I took a look around. There were no members of staff to stop me, so I stepped into the secret passage and started walking up the stairs. I dug a small torch from my pocket, flicked it on to cast the ethereal white light from the LEDs before me, then I closed the mirrored door behind me. The air was thick and musty, undisturbed for so long. I wondered if the runes had been there to somehow camouflage the door, to prevent detection even when knew there must be a door.
The steps emerged to a cramped room with a stone altar and a work bench. There was a fairly substantial tool kit for a skilled magician in the room, but it was buried under set dressing and tat. The useless bunk was almost overwhelming, the black crystals and blood red candles, the jars full of pickled eyeballs. Somewhere under it all was a set of scribes for a magic circle and some totems to amplify will power. I took a packet of salt from my pocket and tore off the corner. I tipped it into the air and watched as the grains flowed like metal attracted to a magnet. There was no breeze but the salt drifted and settled on a battered wooden sideboard. I smiled and crouched by the sideboard. It was the least dusty item in the room, so it should have cried out to me anyway. The splash back of tiles behind the board h
ad been wiped clean a few times. Maybe three times, by three victims. I ran my fingers around the tiles and found the latch. The concealed panel sprung open and the real treasure was revealed. Old coins. Silver ones that had made with a hammer stamp sometime around the Viking invasions.

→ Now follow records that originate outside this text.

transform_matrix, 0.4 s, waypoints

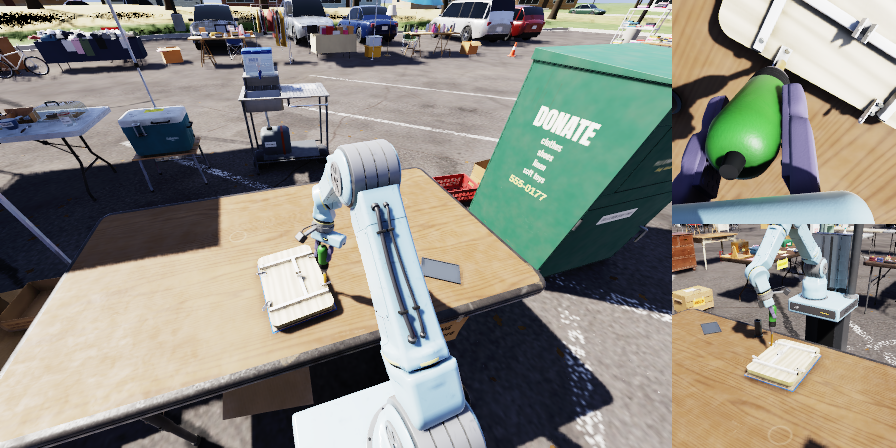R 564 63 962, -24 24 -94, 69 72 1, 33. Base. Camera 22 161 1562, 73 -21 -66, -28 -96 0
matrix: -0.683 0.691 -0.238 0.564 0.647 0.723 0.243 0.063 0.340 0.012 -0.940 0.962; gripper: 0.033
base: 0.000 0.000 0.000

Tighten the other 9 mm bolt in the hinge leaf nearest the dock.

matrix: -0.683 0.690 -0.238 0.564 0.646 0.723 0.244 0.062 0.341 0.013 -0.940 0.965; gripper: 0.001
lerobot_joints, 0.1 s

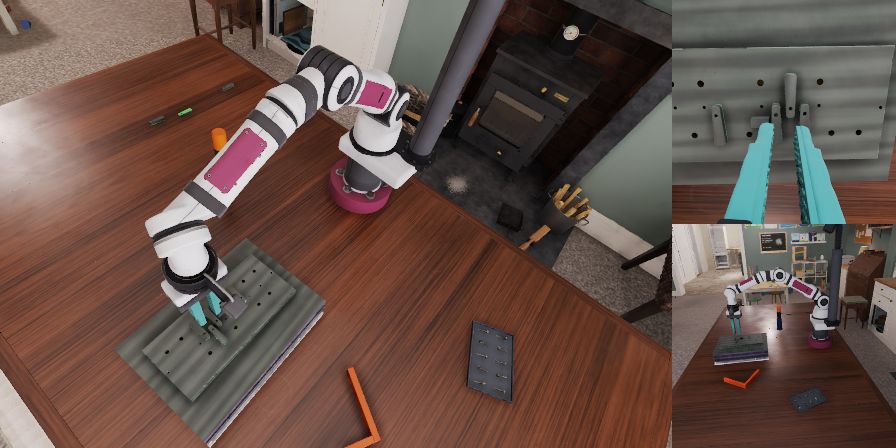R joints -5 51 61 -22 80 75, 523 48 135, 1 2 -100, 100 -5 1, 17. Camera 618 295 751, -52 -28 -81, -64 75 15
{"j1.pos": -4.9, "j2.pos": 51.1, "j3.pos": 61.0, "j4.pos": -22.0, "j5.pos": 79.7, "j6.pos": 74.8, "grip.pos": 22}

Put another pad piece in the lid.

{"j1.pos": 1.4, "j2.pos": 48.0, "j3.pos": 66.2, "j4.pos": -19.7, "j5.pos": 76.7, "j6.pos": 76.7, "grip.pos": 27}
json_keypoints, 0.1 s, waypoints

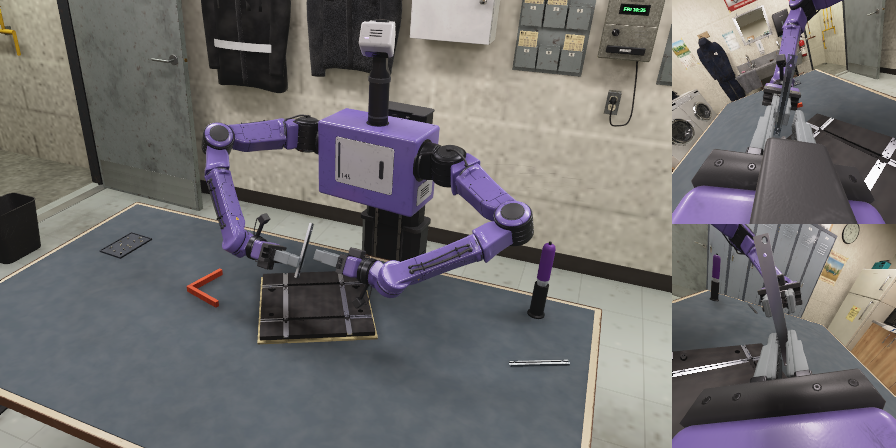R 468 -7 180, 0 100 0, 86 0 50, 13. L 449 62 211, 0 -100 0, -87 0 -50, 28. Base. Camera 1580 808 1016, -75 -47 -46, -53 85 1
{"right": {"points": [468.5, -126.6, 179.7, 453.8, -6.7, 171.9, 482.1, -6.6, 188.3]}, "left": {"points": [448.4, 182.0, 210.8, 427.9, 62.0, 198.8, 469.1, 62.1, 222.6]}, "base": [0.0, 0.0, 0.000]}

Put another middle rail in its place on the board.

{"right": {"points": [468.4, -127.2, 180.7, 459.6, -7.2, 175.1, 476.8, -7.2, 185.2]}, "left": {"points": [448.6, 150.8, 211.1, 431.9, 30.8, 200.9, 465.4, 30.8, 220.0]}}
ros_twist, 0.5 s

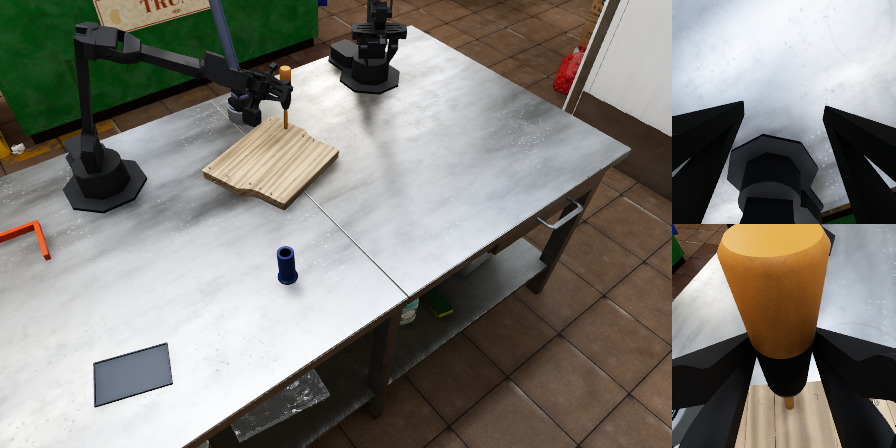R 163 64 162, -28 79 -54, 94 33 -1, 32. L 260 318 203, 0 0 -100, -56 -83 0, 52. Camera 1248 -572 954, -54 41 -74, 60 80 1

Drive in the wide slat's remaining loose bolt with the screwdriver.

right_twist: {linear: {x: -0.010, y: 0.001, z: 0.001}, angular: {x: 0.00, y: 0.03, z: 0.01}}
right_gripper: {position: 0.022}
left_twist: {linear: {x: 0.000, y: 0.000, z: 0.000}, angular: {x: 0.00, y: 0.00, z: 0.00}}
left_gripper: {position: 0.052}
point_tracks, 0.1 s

They were the coins of a warrior sect, marked not with the head of a king but the ring of teeth that was the brand of the cult. One did not fit into the alcove of the velvet cushion any more. It was the largest and heaviest. It had been dented, one half flattened down too thin. It had been mangled and crushed.

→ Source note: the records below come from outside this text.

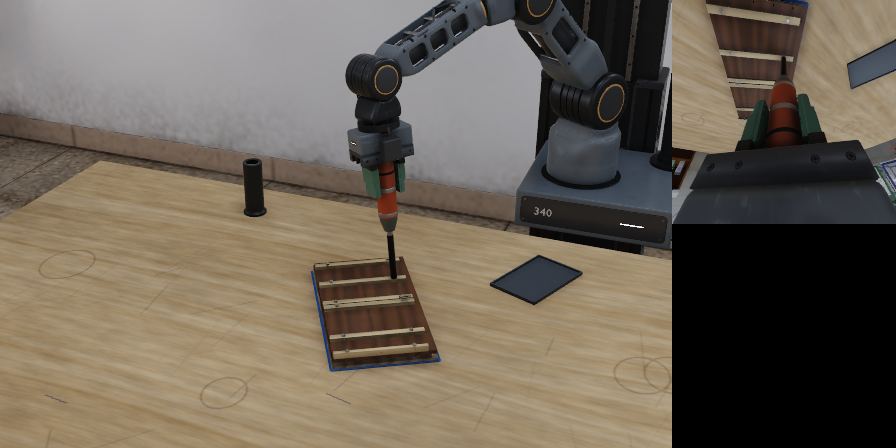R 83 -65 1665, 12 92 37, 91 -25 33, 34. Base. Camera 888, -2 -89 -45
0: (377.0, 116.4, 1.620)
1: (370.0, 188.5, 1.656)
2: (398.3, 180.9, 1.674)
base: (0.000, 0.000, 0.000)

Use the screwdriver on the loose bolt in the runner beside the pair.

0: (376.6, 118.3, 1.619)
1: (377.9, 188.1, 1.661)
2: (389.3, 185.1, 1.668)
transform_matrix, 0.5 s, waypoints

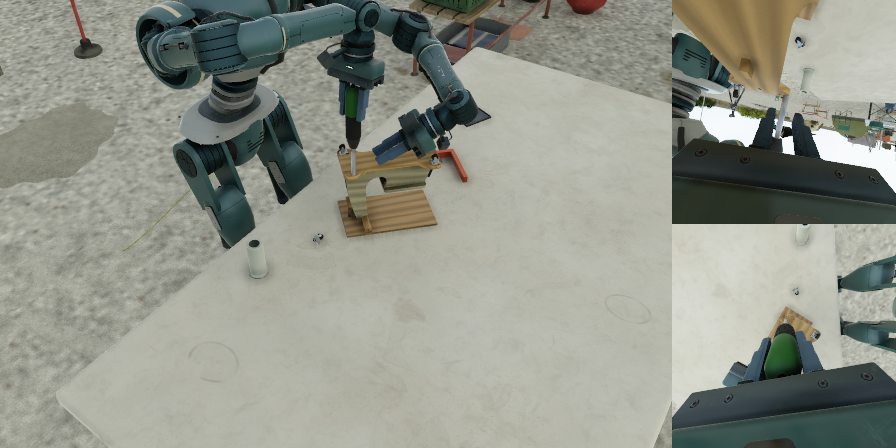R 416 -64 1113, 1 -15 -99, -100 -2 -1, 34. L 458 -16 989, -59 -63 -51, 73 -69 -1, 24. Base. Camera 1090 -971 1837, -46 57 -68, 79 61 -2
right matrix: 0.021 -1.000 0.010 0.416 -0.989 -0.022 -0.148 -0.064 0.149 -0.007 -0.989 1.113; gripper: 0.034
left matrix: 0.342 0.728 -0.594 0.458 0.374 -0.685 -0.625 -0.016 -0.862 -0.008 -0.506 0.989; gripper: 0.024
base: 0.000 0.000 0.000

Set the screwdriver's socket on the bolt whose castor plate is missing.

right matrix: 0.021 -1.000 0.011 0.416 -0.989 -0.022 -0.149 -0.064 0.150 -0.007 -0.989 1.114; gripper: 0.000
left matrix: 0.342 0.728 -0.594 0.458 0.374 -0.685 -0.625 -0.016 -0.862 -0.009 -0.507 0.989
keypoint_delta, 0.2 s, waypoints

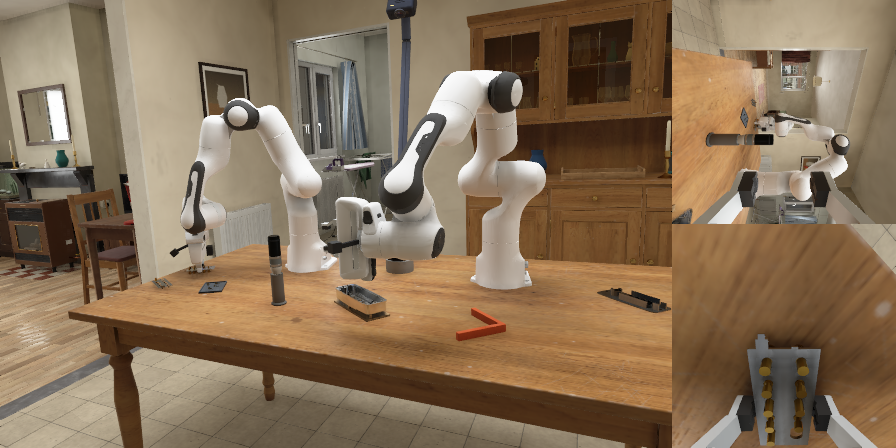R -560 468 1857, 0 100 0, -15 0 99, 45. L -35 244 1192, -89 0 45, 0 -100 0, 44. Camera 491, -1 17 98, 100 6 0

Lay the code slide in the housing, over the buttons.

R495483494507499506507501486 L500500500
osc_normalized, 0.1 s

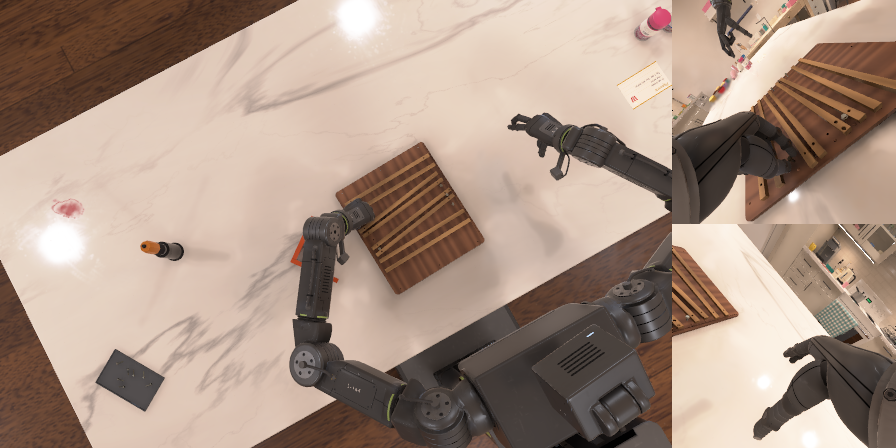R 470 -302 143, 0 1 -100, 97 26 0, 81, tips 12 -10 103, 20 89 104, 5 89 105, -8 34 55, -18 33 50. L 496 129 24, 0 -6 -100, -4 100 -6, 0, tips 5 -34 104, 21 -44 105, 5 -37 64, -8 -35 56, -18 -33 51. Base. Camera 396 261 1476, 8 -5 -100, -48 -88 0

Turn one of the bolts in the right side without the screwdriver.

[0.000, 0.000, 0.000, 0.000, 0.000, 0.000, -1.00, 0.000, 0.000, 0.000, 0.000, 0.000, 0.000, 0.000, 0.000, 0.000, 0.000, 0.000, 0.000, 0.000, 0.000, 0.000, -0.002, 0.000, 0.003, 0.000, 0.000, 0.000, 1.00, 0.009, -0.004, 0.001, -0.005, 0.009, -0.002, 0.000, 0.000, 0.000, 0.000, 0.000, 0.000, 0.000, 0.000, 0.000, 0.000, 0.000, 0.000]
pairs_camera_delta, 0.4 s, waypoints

But seven coins. Just the right number if you wanted to make a magic circle that way. The permanent kind that left a mark on the floor that could never be removed. It was why the cults used them. They were sponsored by entities from Over There. Not normally a friendly kind like a bear. So they would find a rock or a cave and set out the circle, power it up with a spell or two then burn the circle into the stone floor. The circle could then be activated by bringing one of the coins into it.
I felt my eyes drawn to the large coin. It seemed to glow a little and there was a sound in the air like a choir singing softly. The light glinted on the coin and I could see... Oh I could see so much I could do with that coin. It had to be worth a fortune. I could maybe get a better boiler for the hotel in Eternity, pay for somebody to help look after the bears, or, if I was really lucky, I could get a new van better suited to enduring the bears. Something military?
I blinked the thoughts away. They were not my own. My hand was held out ready to take the coin. It wanted to be taken. I might almost go so far to say it was angry I did not take it. I closed the hatch.
Somebody cleared their throat behind me. I twisted around to see a tall man in a dark jumper and slacks who was framed by the doorway. He had a face that looked like it had been whacked by a spade until all the features was flattened.